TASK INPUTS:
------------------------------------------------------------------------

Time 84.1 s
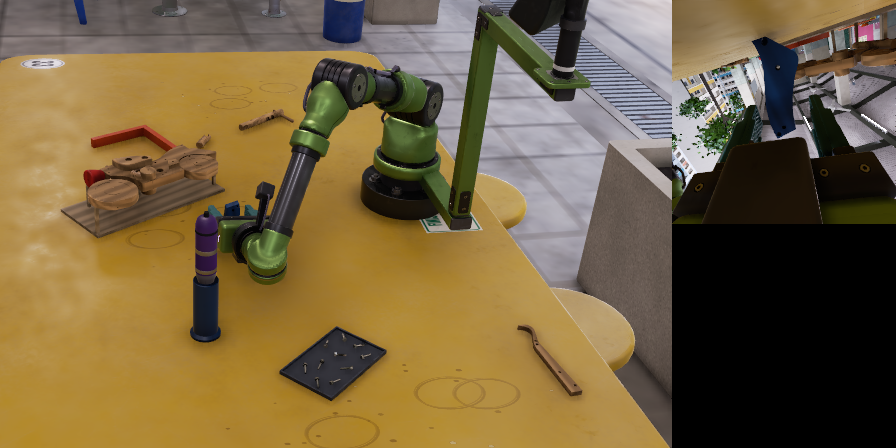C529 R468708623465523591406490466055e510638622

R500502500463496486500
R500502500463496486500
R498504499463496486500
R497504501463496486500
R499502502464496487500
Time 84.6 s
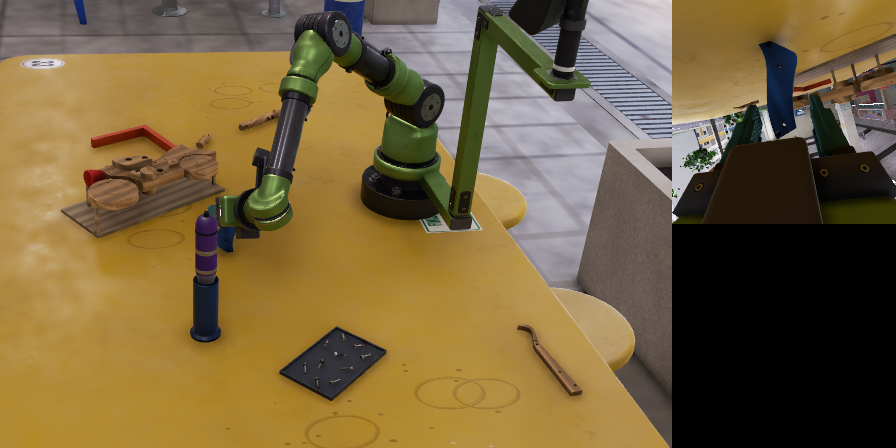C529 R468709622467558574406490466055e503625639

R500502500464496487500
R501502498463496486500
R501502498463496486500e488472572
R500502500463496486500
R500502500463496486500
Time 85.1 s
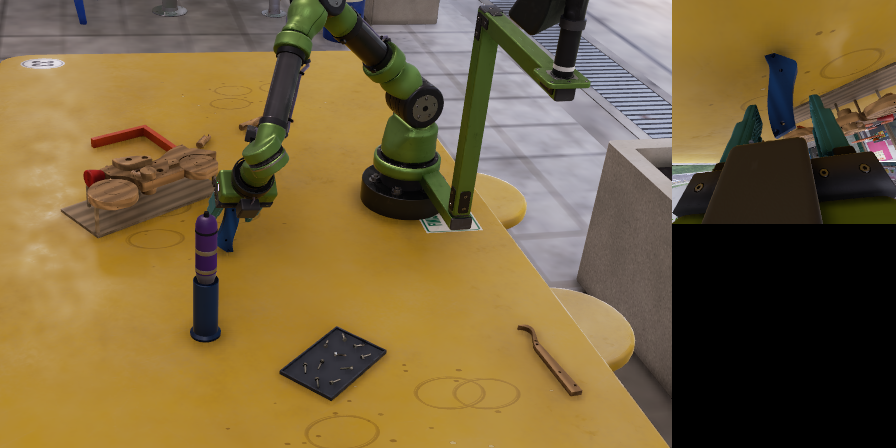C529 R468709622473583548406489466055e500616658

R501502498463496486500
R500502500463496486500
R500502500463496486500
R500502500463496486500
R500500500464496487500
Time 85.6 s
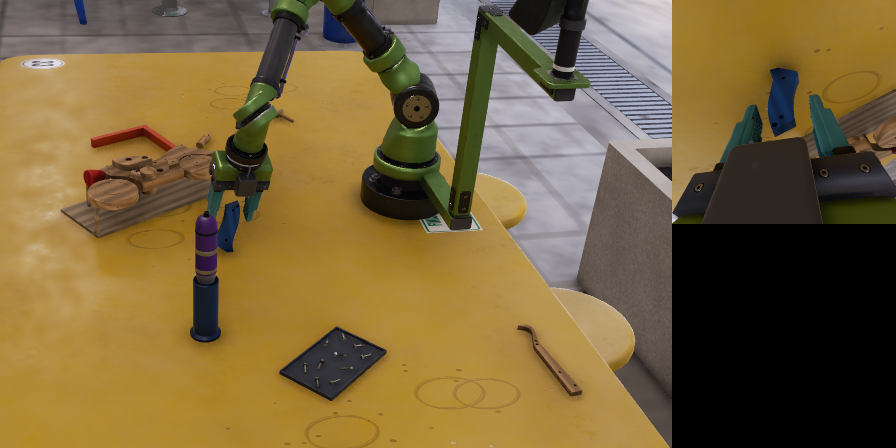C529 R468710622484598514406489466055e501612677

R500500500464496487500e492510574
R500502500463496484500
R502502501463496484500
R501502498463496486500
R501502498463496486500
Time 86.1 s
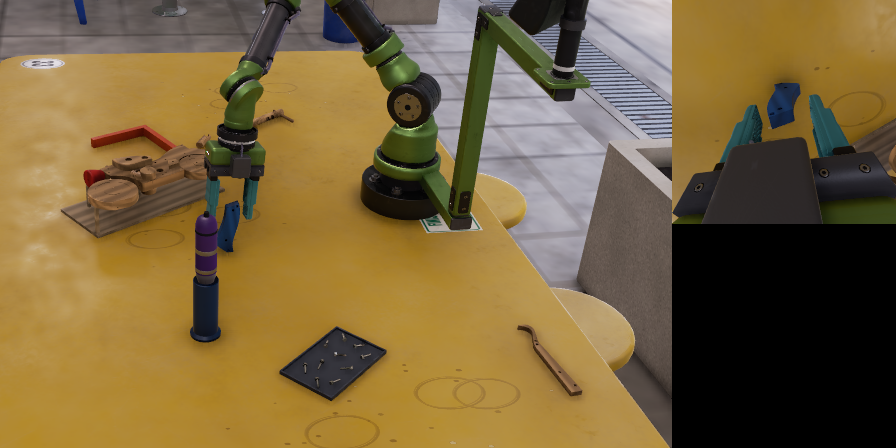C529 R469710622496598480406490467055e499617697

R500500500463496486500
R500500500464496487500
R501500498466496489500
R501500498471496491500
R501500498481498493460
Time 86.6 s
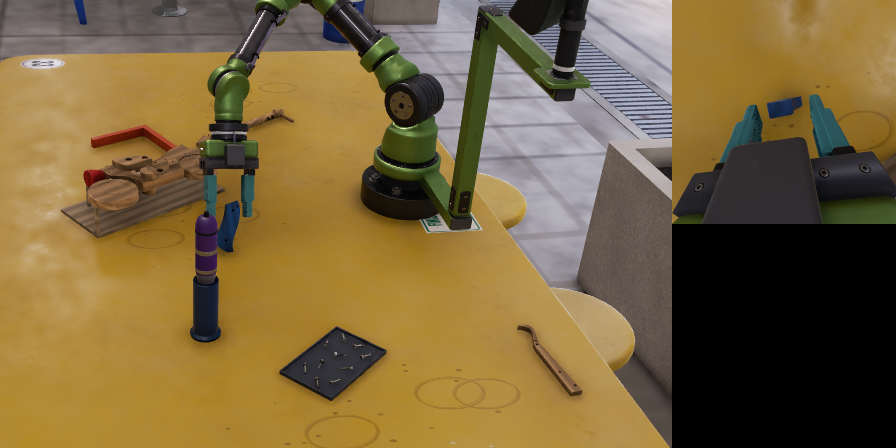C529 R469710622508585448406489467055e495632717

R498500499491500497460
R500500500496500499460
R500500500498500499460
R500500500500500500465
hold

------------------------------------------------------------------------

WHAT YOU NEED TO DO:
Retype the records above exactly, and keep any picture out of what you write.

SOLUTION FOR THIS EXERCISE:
Time 84.1 s
C529 R468708623465523591406490466055e510638622

R500502500463496486500
R500502500463496486500
R498504499463496486500
R497504501463496486500
R499502502464496487500
Time 84.6 s
C529 R468709622467558574406490466055e503625639

R500502500464496487500
R501502498463496486500
R501502498463496486500e488472572
R500502500463496486500
R500502500463496486500
Time 85.1 s
C529 R468709622473583548406489466055e500616658

R501502498463496486500
R500502500463496486500
R500502500463496486500
R500502500463496486500
R500500500464496487500
Time 85.6 s
C529 R468710622484598514406489466055e501612677

R500500500464496487500e492510574
R500502500463496484500
R502502501463496484500
R501502498463496486500
R501502498463496486500
Time 86.1 s
C529 R469710622496598480406490467055e499617697

R500500500463496486500
R500500500464496487500
R501500498466496489500
R501500498471496491500
R501500498481498493460
Time 86.6 s
C529 R469710622508585448406489467055e495632717

R498500499491500497460
R500500500496500499460
R500500500498500499460
R500500500500500500465
hold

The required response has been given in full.